Before the advent of film and video schools, learning image making crafts was mainly through mentorship. The needed skills were handed down to newcomers on the job from more experienced veterans. This apprenticeship system worked well.
In the 1960s and 70s-era of 16mm film and early video production, the “one man band” evolved. By doing every job on a production, the novice learned each part of the process. Early portable production equipment was temperamental and unforgiving. It forced the operator not to make mistakes, which could easily ruin a shoot.
As one who had good mentors most of my life, I consider myself very lucky. Through this apprentice system, I learned video, film, lighting, sound and how to write. I didn’t know it at the time, but the menial jobs I did prepared me to become a multimedia journalist before the term was even invented.
Today, the world is a different place. The old mentorship system has mostly disappeared. Many newcomers — at least the ones who can afford it — learn their craft at film, video or multimedia schools. The term “one man band” is back, but this time it has a different meaning — it’s not to teach, but just a way for a company to economize to save money.
Sadly, like everything else these days, media schools are very expensive. There are still great places to learn the craft, but be prepared to spend big bucks to study there. If you don’t have the money for a professional education and want to avoid getting into debt by financing it, there are ways to get around the formal education system.
One way is to use low-cost “content creator” equipment and watch YouTube videos to educate yourself. This can work, but it usually leaves major gaps in professional skills. To fill in what’s missing, there is more targeted training available.
One place to hone specific skills is the Maine Media Workshops in Rockport, Maine. Though the school offers a full degree program, one can take workshops in topics like directing, editing, lighting, documentary production and writing. I studied lighting there with the great British cinematographer Billy Williams and directing with Robert Wise, the late director of West Side Story and The Sound of Music.
With Williams, who had shot On Golden Pond nearby, we lit barns, churches, houses, offices and about anything else you can imagine. It was tough, hands-on work from early morning until late at night. After one week, I had learned lighting skills that I use to this day.
Literally dozens of schools and universities throughout the country now offer media, film or television degrees. Among the top schools remain the University of Southern California and UCLA in Los Angeles and New York University in New York City.
Specialized media schools include Full Sail in Winter Park Florida, an institution that offers under-graduate and post-graduate programs in computer animation, digital arts and design, entertainment business, film, game development, recording arts, show production and concert touring.
A search on the internet shows schools where media education is now taught in almost every part of the country. This does not mean, however, the quality of those schools is equal. Like every institution of higher learning, it best to do one’s homework and speak with graduates about how good the education at school really is.
When I was in journalism school at the University of South Carolina, I got most of my media education working on broadcast jobs outside the classroom. I learned to write — not at the university — but by working in job in a fast-paced news “sweat shop” at United Press International in Mississippi.
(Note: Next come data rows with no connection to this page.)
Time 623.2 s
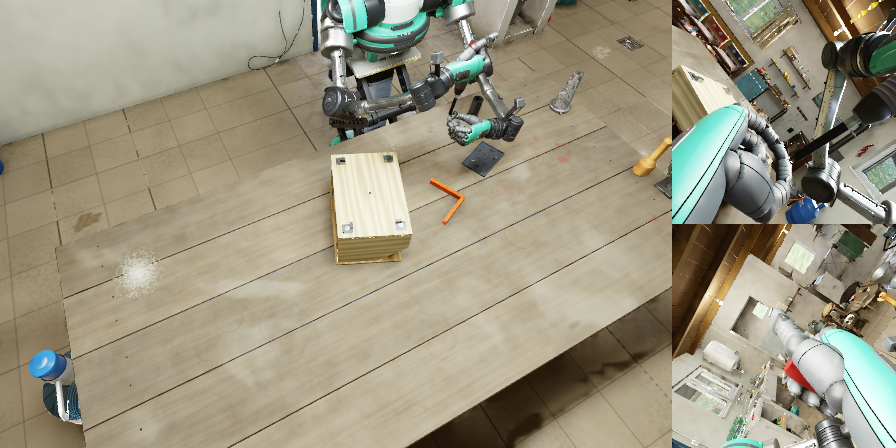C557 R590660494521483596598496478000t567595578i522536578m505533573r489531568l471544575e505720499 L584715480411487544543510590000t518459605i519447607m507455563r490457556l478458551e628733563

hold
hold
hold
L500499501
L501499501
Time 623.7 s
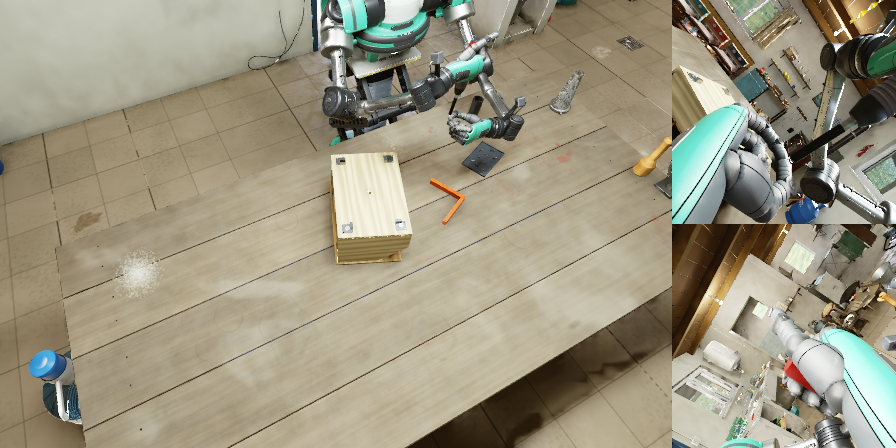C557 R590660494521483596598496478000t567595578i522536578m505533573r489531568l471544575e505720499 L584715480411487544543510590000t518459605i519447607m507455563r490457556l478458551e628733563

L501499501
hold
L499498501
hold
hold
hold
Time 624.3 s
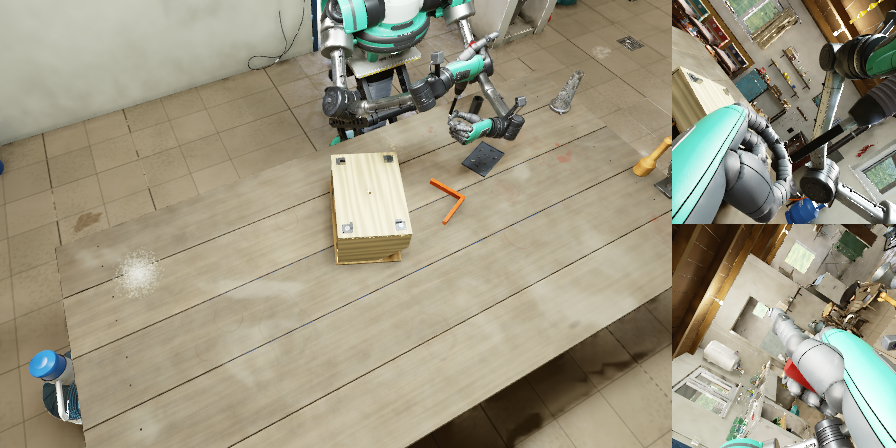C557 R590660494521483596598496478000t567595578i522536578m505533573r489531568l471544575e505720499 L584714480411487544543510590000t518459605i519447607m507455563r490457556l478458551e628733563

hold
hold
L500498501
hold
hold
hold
It was tortuous work, but I learned rapidly.
Another strategy for learning media in today’s market is just to dive in and get your feet wet. Enthusiasm, willingness to learn, and a good work ethic are values that will get anyone far in any business.
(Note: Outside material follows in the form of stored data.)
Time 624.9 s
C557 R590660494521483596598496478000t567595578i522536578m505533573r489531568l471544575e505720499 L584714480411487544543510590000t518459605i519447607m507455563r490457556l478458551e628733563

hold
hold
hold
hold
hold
I got my first job in broadcasting as a ninth grader. I showed up at my local radio station and offered to work for free to learn the business. It worked and I got a break, putting me on a career path for the rest of my life.
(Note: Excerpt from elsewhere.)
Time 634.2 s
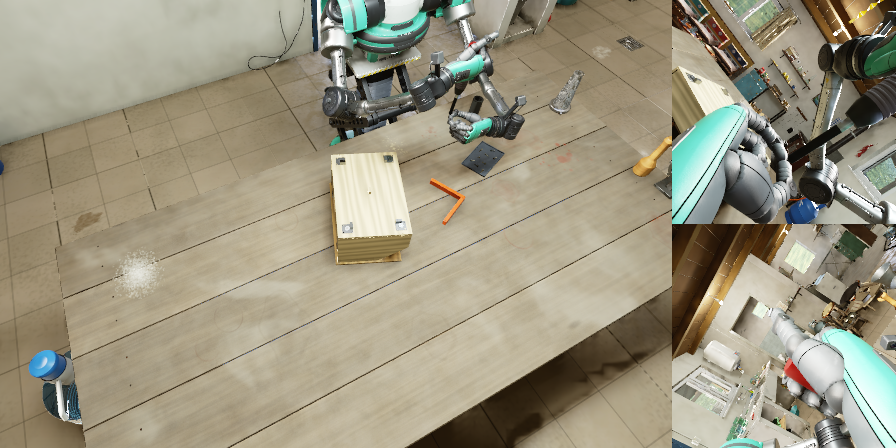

It is not so easy to do that today, but it is still possible to find mentors and get breaks. Successful people in the media business are often more generous in mentoring than you might think. Sometimes all you need to do is ask.
The important thing is to pick the right mentor — someone with genuine skills that is willing to help you learn. It is easy to fall into a trap of doing free work for someone you can’t learn from.
Anyone with a smartphone can now make movies and the video can be edited for free on a personal computer. Make a short film and if you have talent, it will be recognized. The good news is it has never been cheaper to shoot a “movie.”
To learn to edit, study editing theory, learn how to tell visual stories and then use that knowledge to edit stories using a personal computer. Again, if you have talent, you are likely to find work.
To be a director, volunteer at a small theater or do a short film with local actors and demonstrate what you can do. Some of the greatest directors began that way. Acting classes also often accept directors. This way you can learn the craft while working.
As for writers, pick an area that’s of interest to you and just write. There’s an old rule of thumb: if you write one hour each day, you’ll have book in one year. It is not necessarily going to be a good book, but only by writing can you learn what works and what doesn’t. It is important to write about something you enjoy and that’s of genuine interest. Don’t write just what you think is commercial.
Media today is the storytelling business. People either have an affinity for it or they don’t. There is no certain way to learn the skills for the various parts of the media system. A good example of this is virtual production. It is new and still evolving, so the subject is rarely being taught in schools. Most people doing virtual production today are being hired from the gaming industry or live concerts, which have used big screen displays for years. One job leads to another.
There are few industries where grit, perseverance and eagerness to learn are more important than in media production. There’s an old cliché: where there’s a will, there’s a way. If you really want in, there is always a door to open.